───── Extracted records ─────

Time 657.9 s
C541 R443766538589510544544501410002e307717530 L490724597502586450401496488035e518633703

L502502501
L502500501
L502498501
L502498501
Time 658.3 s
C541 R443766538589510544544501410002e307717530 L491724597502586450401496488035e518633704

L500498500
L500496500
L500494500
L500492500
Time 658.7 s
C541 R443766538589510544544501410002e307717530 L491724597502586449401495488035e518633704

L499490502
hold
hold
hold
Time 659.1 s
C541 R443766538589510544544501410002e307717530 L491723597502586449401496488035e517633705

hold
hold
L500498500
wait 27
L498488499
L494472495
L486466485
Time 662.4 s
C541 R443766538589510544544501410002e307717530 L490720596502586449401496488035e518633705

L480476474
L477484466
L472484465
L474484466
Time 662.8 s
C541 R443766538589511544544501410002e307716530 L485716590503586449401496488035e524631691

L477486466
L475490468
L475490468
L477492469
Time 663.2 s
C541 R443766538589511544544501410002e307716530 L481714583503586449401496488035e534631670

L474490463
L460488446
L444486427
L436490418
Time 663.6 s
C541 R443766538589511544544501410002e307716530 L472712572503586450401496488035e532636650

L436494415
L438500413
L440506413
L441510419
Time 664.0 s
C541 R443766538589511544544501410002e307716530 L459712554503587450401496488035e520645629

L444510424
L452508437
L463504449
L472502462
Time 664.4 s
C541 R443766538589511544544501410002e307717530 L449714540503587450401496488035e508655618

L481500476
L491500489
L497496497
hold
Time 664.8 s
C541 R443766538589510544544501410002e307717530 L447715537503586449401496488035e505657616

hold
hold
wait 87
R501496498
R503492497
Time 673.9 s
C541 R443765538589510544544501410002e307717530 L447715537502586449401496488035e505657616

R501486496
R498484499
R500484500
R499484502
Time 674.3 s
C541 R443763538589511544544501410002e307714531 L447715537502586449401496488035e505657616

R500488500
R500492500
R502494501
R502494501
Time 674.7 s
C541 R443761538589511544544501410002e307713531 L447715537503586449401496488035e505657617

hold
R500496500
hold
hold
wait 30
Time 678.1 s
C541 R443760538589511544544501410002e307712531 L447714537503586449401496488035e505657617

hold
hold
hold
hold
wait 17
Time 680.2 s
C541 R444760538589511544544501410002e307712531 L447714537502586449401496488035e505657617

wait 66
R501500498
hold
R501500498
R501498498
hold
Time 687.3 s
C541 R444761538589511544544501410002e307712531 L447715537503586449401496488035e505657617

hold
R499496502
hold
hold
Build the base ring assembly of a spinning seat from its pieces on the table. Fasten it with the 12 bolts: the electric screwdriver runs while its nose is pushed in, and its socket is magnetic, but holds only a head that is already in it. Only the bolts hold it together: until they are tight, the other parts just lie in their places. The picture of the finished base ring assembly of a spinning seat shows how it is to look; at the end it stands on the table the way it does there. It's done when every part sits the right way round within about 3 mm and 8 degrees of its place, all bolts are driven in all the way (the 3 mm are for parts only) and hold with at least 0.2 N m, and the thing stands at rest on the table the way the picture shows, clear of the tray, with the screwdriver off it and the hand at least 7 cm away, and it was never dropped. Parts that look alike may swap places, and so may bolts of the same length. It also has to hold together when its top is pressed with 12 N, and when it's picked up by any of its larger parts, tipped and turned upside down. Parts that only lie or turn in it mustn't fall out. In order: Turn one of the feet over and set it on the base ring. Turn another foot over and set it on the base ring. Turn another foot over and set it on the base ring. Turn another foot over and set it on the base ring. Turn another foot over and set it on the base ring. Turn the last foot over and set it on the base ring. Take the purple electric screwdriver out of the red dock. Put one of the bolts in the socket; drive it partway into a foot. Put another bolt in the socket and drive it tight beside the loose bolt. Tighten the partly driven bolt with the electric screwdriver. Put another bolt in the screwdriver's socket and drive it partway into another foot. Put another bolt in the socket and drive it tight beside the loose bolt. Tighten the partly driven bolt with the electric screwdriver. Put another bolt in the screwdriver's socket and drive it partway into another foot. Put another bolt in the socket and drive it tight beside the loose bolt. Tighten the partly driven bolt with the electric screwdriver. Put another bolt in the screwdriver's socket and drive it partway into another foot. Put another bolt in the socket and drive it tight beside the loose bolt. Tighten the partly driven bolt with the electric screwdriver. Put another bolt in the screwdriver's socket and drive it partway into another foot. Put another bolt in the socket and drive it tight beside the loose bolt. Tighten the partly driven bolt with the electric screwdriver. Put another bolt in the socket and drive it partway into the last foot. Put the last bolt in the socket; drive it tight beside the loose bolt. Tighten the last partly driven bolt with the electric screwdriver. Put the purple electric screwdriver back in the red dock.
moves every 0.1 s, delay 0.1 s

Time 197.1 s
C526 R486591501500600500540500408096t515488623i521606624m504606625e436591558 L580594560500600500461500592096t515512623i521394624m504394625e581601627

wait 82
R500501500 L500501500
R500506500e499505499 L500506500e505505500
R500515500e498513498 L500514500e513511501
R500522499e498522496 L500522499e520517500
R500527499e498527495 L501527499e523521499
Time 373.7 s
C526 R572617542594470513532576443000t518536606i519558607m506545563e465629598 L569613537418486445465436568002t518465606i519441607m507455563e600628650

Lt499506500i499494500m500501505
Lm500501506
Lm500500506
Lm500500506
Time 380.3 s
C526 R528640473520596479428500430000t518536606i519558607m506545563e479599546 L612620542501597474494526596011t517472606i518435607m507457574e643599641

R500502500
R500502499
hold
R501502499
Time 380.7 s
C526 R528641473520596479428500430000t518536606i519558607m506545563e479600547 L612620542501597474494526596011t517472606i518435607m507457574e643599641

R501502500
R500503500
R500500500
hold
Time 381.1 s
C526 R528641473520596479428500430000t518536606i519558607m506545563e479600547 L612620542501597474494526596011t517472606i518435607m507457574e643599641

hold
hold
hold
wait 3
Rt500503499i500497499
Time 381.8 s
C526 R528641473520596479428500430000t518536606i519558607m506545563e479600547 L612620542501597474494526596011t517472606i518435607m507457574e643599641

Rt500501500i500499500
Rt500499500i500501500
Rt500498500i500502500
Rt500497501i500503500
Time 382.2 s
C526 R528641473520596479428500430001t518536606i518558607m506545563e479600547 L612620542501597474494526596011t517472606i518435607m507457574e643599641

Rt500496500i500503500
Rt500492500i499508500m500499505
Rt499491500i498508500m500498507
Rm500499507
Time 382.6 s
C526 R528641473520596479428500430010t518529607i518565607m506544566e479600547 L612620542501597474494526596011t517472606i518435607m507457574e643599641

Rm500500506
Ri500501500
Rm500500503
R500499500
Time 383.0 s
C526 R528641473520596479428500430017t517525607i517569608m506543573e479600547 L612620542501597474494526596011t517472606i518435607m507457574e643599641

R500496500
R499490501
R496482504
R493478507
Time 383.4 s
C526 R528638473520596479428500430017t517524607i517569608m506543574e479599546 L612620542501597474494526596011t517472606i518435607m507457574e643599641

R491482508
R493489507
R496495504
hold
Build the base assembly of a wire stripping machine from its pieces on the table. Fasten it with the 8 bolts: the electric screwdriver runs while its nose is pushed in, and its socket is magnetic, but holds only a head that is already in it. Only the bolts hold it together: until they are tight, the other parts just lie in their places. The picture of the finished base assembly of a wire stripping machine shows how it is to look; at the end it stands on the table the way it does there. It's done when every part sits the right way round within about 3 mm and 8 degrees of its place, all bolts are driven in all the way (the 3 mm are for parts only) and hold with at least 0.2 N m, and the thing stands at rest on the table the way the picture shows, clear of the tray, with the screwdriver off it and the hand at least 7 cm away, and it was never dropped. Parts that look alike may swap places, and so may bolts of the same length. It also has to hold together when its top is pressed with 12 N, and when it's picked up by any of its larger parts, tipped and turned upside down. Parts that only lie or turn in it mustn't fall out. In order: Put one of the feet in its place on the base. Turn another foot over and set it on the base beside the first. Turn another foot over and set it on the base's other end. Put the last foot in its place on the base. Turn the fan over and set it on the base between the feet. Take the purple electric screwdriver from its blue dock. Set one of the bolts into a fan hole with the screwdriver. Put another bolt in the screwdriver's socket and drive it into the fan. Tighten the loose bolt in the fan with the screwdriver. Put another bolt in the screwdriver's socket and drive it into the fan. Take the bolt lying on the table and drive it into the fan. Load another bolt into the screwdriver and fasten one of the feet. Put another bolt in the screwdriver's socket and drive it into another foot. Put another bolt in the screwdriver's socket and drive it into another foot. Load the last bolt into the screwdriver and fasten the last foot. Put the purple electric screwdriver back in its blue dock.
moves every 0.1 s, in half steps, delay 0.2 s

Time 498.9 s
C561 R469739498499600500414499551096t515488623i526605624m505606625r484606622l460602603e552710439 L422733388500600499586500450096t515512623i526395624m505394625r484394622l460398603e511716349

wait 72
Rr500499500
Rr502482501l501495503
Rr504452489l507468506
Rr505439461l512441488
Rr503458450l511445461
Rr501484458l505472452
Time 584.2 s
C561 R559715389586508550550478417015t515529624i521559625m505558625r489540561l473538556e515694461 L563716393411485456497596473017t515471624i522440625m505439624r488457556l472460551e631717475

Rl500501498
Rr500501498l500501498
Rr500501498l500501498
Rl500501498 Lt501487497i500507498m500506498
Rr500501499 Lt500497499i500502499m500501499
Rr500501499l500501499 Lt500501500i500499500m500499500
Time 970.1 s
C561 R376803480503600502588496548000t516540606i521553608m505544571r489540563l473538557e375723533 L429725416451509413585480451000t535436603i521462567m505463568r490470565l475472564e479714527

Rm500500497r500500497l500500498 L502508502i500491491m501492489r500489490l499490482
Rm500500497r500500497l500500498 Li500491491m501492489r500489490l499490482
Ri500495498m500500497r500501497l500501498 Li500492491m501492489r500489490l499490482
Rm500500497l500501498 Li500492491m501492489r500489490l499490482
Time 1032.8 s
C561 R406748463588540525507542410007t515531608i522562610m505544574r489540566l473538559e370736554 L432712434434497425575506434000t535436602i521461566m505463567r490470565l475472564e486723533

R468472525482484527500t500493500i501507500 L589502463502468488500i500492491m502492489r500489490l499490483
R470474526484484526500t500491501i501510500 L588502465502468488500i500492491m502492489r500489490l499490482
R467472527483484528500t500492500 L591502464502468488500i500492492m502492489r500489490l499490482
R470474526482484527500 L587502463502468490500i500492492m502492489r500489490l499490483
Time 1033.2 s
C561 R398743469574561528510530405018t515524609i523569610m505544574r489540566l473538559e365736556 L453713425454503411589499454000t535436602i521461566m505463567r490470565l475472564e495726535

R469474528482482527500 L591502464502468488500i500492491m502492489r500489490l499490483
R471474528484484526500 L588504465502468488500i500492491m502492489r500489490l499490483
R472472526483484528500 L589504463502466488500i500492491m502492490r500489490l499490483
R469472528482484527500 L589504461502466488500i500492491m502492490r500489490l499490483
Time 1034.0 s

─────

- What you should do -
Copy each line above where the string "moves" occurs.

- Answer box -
moves every 0.1 s, delay 0.1 s
moves every 0.1 s, in half steps, delay 0.2 s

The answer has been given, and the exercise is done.